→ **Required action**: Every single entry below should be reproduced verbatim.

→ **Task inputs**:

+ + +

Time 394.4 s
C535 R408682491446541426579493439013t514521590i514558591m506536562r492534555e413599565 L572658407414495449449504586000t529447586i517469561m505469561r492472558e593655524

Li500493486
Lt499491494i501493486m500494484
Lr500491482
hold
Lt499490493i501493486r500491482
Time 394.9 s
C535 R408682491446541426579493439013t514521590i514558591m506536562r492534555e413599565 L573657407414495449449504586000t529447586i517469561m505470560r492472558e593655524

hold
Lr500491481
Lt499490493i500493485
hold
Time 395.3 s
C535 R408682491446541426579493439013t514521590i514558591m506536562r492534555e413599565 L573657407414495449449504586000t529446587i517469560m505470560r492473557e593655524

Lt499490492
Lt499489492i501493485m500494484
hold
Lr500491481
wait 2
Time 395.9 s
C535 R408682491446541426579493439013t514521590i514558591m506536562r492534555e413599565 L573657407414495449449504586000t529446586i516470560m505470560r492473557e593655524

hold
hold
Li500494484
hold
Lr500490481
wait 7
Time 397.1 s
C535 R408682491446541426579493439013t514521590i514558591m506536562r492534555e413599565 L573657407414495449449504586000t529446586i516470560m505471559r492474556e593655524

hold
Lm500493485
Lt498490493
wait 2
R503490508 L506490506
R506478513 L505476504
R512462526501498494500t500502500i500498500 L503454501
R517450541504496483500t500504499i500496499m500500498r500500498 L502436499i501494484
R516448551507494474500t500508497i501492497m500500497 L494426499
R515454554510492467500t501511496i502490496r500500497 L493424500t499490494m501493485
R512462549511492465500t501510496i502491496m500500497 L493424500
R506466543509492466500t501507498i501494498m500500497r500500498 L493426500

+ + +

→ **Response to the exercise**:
Time 394.4 s
C535 R408682491446541426579493439013t514521590i514558591m506536562r492534555e413599565 L572658407414495449449504586000t529447586i517469561m505469561r492472558e593655524

Li500493486
Lt499491494i501493486m500494484
Lr500491482
hold
Lt499490493i501493486r500491482
Time 394.9 s
C535 R408682491446541426579493439013t514521590i514558591m506536562r492534555e413599565 L573657407414495449449504586000t529447586i517469561m505470560r492472558e593655524

hold
Lr500491481
Lt499490493i500493485
hold
Time 395.3 s
C535 R408682491446541426579493439013t514521590i514558591m506536562r492534555e413599565 L573657407414495449449504586000t529446587i517469560m505470560r492473557e593655524

Lt499490492
Lt499489492i501493485m500494484
hold
Lr500491481
wait 2
Time 395.9 s
C535 R408682491446541426579493439013t514521590i514558591m506536562r492534555e413599565 L573657407414495449449504586000t529446586i516470560m505470560r492473557e593655524

hold
hold
Li500494484
hold
Lr500490481
wait 7
Time 397.1 s
C535 R408682491446541426579493439013t514521590i514558591m506536562r492534555e413599565 L573657407414495449449504586000t529446586i516470560m505471559r492474556e593655524

hold
Lm500493485
Lt498490493
wait 2
R503490508 L506490506
R506478513 L505476504
R512462526501498494500t500502500i500498500 L503454501
R517450541504496483500t500504499i500496499m500500498r500500498 L502436499i501494484
R516448551507494474500t500508497i501492497m500500497 L494426499
R515454554510492467500t501511496i502490496r500500497 L493424500t499490494m501493485
R512462549511492465500t501510496i502491496m500500497 L493424500
R506466543509492466500t501507498i501494498m500500497r500500498 L493426500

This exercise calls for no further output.